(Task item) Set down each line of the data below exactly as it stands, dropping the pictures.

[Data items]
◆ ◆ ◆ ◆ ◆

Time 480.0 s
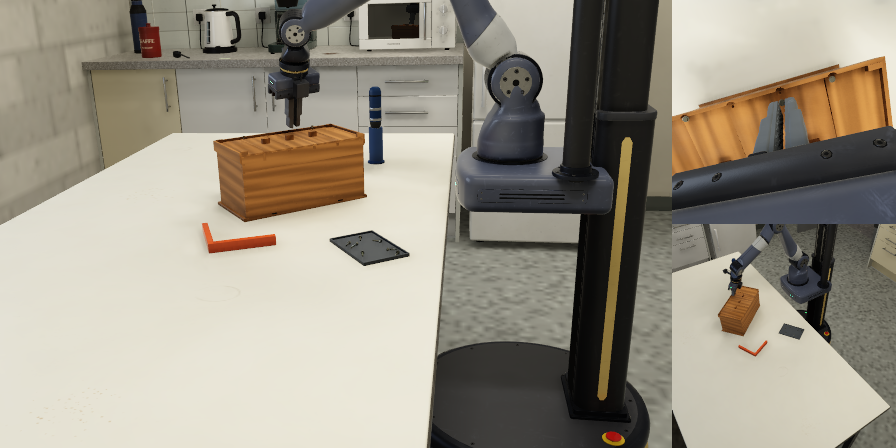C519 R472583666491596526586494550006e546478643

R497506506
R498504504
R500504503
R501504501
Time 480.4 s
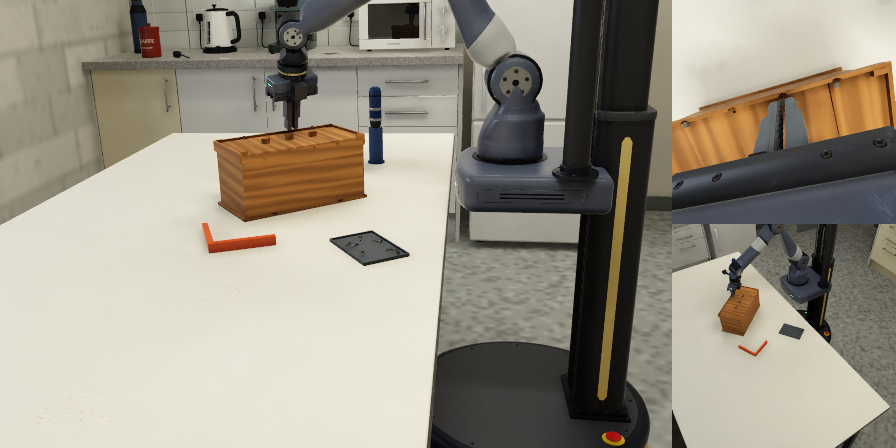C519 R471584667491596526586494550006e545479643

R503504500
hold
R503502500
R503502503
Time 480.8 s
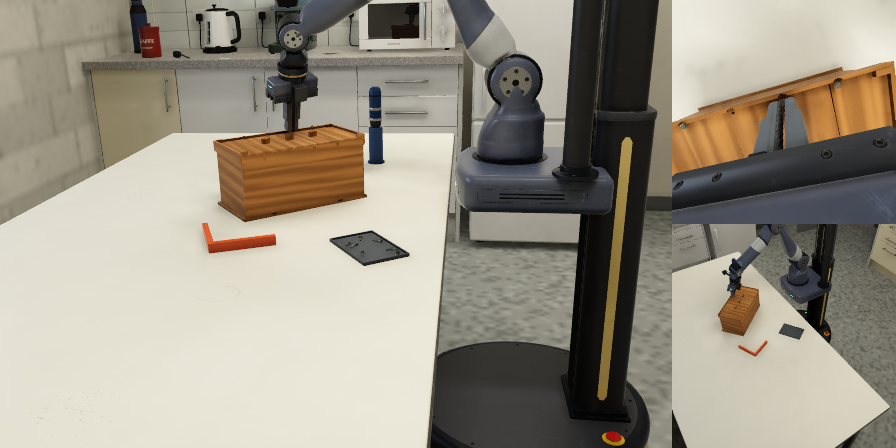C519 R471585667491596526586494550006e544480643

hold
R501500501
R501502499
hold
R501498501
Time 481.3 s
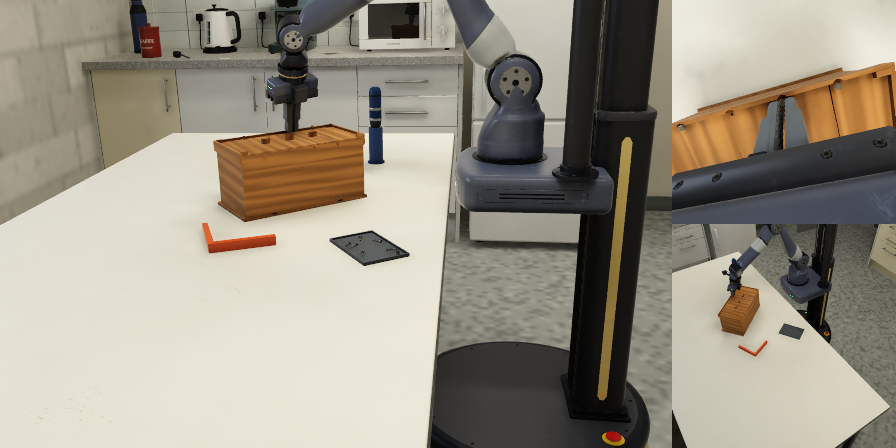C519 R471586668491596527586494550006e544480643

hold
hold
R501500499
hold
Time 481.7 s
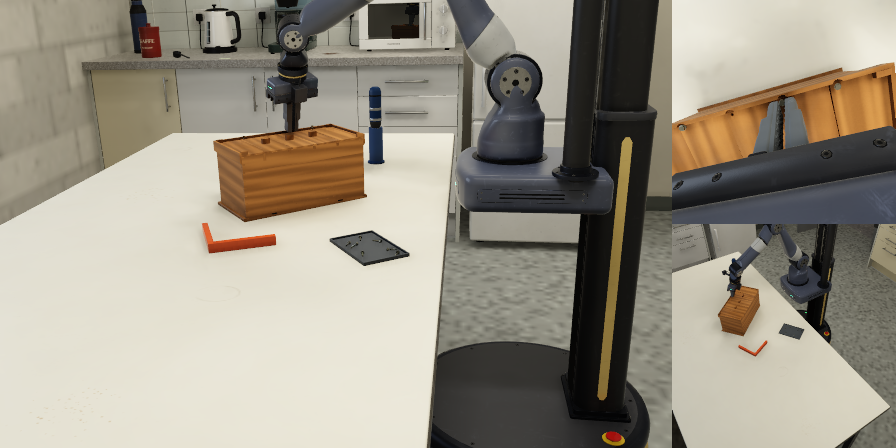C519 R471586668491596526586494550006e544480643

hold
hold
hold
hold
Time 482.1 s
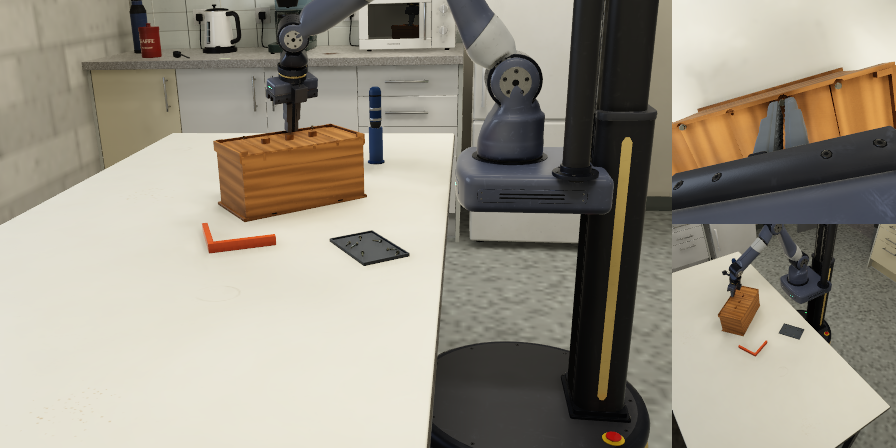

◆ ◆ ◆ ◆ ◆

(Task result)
Time 480.0 s
C519 R472583666491596526586494550006e546478643

R497506506
R498504504
R500504503
R501504501
Time 480.4 s
C519 R471584667491596526586494550006e545479643

R503504500
hold
R503502500
R503502503
Time 480.8 s
C519 R471585667491596526586494550006e544480643

hold
R501500501
R501502499
hold
R501498501
Time 481.3 s
C519 R471586668491596527586494550006e544480643

hold
hold
R501500499
hold
Time 481.7 s
C519 R471586668491596526586494550006e544480643

hold
hold
hold
hold
Time 482.1 s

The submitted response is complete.